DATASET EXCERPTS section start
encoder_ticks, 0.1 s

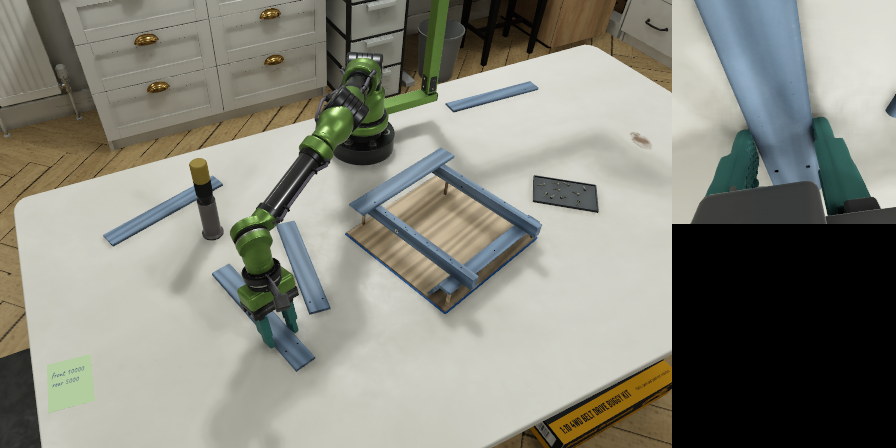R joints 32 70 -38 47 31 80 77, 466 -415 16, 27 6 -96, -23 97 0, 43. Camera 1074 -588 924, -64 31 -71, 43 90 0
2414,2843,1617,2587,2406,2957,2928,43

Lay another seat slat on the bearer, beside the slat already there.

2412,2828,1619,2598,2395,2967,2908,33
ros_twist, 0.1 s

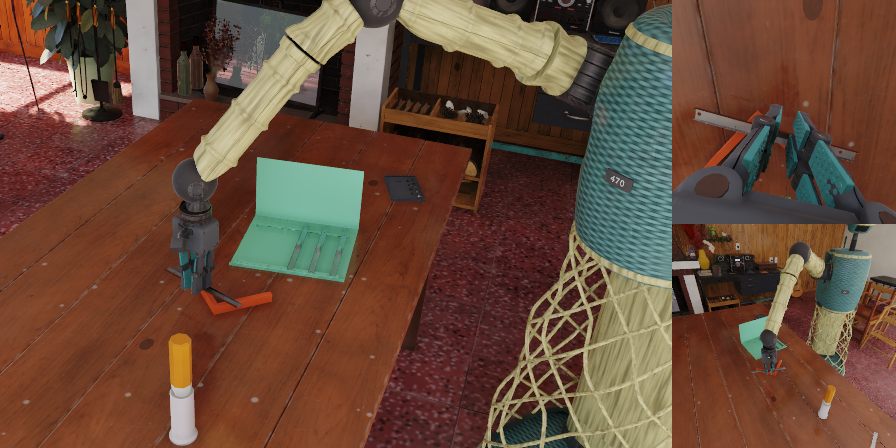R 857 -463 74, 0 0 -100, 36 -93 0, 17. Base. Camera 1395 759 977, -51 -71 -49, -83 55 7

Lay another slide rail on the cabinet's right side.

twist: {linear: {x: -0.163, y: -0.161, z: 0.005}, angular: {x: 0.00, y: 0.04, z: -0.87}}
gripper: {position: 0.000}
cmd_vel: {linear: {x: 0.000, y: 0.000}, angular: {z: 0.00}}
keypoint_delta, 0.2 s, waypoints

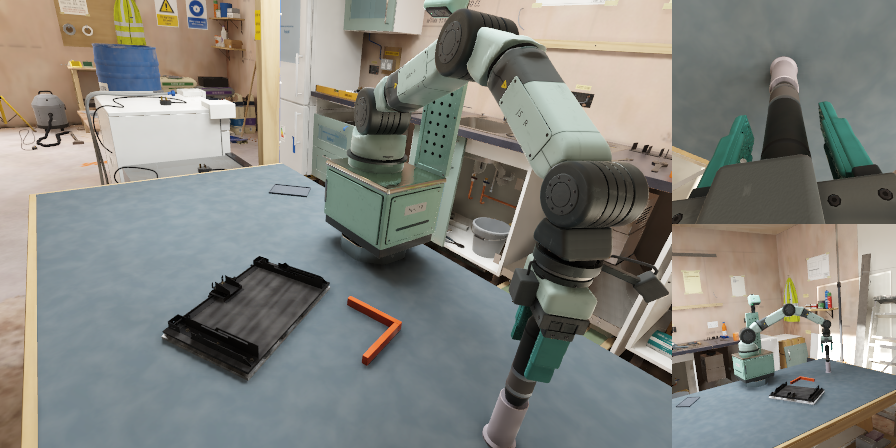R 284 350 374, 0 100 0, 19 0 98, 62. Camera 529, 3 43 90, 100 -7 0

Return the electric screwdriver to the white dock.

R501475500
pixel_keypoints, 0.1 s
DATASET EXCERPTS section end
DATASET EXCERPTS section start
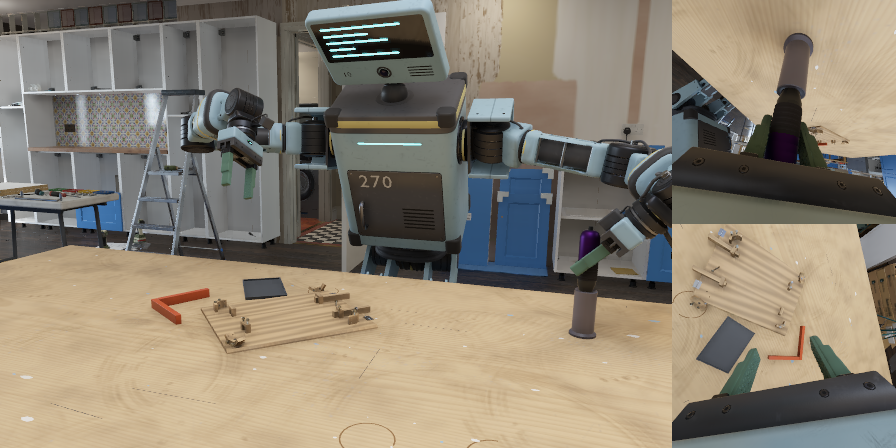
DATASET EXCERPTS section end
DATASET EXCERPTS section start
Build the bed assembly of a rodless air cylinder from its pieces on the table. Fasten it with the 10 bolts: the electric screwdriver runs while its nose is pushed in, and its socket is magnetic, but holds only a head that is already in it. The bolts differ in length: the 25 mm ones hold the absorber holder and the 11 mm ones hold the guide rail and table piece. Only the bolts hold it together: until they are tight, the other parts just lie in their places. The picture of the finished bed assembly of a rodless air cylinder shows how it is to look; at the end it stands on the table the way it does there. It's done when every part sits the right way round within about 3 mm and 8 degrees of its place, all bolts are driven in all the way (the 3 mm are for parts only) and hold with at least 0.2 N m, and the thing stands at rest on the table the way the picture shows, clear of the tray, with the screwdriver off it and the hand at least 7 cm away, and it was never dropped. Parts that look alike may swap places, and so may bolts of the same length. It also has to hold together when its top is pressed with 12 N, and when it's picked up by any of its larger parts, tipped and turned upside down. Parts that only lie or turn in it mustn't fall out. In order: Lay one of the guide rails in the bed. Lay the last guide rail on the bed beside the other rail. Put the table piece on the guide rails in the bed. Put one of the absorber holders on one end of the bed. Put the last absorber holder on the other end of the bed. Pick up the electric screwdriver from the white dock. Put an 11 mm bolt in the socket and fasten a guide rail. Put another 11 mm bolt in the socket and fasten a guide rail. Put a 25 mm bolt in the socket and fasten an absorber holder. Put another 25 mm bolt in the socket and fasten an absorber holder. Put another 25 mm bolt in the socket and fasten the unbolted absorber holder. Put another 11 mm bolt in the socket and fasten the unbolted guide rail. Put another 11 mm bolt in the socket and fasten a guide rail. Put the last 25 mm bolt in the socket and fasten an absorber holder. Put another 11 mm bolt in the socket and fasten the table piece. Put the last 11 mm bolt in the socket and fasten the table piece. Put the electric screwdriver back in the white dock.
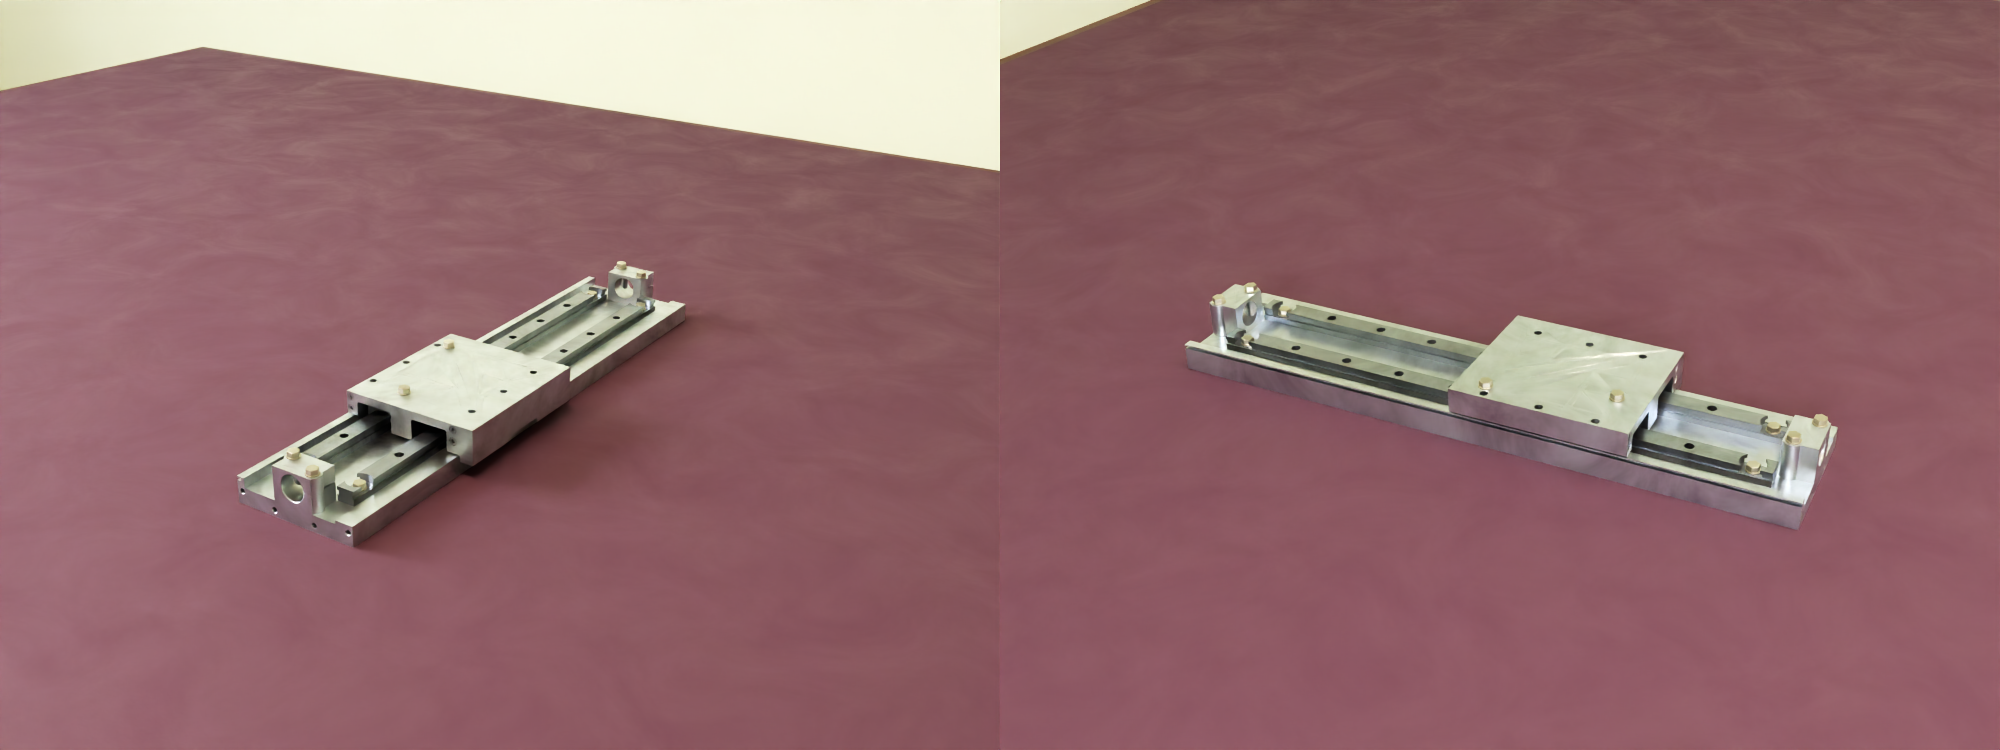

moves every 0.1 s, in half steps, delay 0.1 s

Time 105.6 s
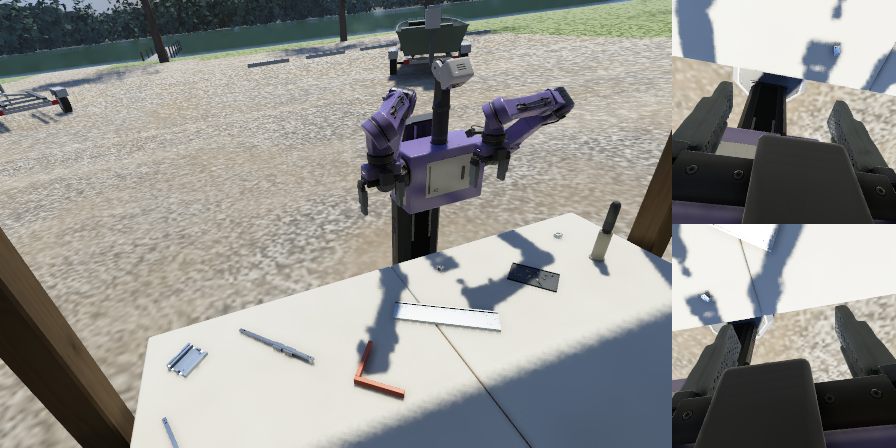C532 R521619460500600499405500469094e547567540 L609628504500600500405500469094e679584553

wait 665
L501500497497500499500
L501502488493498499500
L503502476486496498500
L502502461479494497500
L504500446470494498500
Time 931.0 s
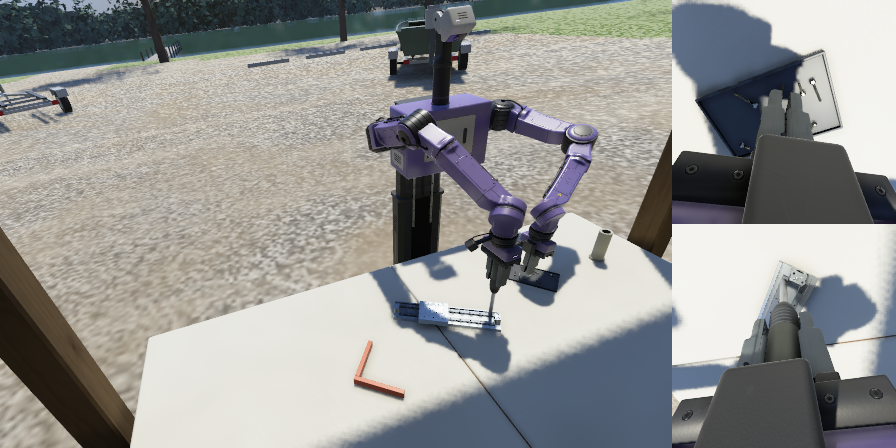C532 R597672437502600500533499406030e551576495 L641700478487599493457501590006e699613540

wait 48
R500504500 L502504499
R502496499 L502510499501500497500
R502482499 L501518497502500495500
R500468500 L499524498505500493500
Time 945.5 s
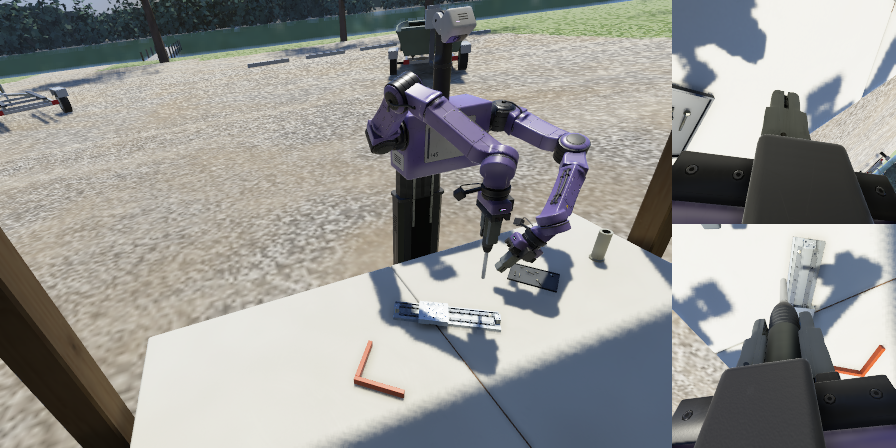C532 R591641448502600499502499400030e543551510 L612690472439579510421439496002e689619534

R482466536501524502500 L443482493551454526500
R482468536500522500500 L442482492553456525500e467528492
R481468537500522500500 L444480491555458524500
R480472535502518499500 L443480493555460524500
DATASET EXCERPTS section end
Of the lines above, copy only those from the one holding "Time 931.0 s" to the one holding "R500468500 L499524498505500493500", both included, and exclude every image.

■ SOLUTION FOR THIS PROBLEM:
Time 931.0 s
C532 R597672437502600500533499406030e551576495 L641700478487599493457501590006e699613540

wait 48
R500504500 L502504499
R502496499 L502510499501500497500
R502482499 L501518497502500495500
R500468500 L499524498505500493500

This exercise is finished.